Yalnızlıkla başlar aslında herşey, yani sen kendini öyle hissediyorsun. Etrafındaki bütün arkadaşlarını biriyle mutlu görmekten kendini kötü hissediyorsun. Ben ne zaman mutlu olucağım ? Beni seven olmayacak mı ? Olduğum gibi kabul eden ? Ve saire ve saire.. Halbuki mutlu olmak için illa
evlilik mi gerekiyor?Kendimi hep küçümsedim, ve hep yalnız kalcağıma kendimi ikna etmiştim ve tam ümidi bitirirken biri çıkar ya karşına tamda öyle oldu.
Kilolu bir kızım, ve uzun boylu oturduğum şehirde kimse bana bakmazdı ve hiç kimse benimle konuşmak istemedi. Aslında ne güzel demi? Düşünsene harama el uzatmıyorsun. Ama cahillik işte herkes evlenirken sen seyrediyorsun.. seyrediyordum. Hep gülen biriyim ama derler ya en çok gülenler genelde en çok üzülendir diye..

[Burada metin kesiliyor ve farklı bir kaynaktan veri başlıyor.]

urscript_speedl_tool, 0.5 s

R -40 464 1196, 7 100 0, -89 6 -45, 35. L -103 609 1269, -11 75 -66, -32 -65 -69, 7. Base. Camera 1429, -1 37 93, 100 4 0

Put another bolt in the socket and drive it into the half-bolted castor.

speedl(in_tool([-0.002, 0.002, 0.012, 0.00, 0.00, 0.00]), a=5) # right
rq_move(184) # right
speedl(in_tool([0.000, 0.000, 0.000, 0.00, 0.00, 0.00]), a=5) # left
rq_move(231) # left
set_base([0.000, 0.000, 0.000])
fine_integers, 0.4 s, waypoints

Ben hep ailemin benimle gurur duymasını istedim ve bu yüzden kendimi hayatım boyunca okula adadım. Şükürler olsunki önüme çıkan sınavları hep aldım. Ama ya geceleri ne hissettiğimi ? Kimse duymasın diye yüzüme yastığı koyup ağlamalarımı? Neden ağlıyordum?

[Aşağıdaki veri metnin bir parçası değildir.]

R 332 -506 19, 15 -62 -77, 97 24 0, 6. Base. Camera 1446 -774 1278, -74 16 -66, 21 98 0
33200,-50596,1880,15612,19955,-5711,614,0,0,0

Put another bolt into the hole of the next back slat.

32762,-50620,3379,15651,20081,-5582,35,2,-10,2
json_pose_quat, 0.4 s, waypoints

Neden ağlıyordum..İsmi önemli değil, benden 6 ay büyük CİMG Milli Görüş üyesi her gün camiiye giden islam topluluğunda her aktiviteyi yapan bir erkek..
Namazlı abdestli daha ne isteye bilirdimki ? Öyle bir insan sevdiğine daima doğru yolu göstermez mi ? Çok uzatmadan gelip harama girmeden kızın babasıyla konuşmaz mı Allah'ın emriyle.. hiç bir şey hayal ettiğim gibi olmadı..Ekledi, konuşmaya başladık.. o kadar güzeldi ki herşey tam hayal ettiğim gibi. Ciddi biriydi..
Geçmişimle alakalı sorular sordu tabiki kimse olmadı daha önce bu benim için bir ilk di. Sevindi lakin ben ona aynı soruyu sorunca benden önce iki kişiyle konuştuğunu söyleyip konuyu değiştirdi. Olsun herkes hata yapar deyip kabul ettim..
Zaman geçiyordu, konuşuyorduk beni güldürürdü...
Ama bazı şeyler değişmeye başlamıştı..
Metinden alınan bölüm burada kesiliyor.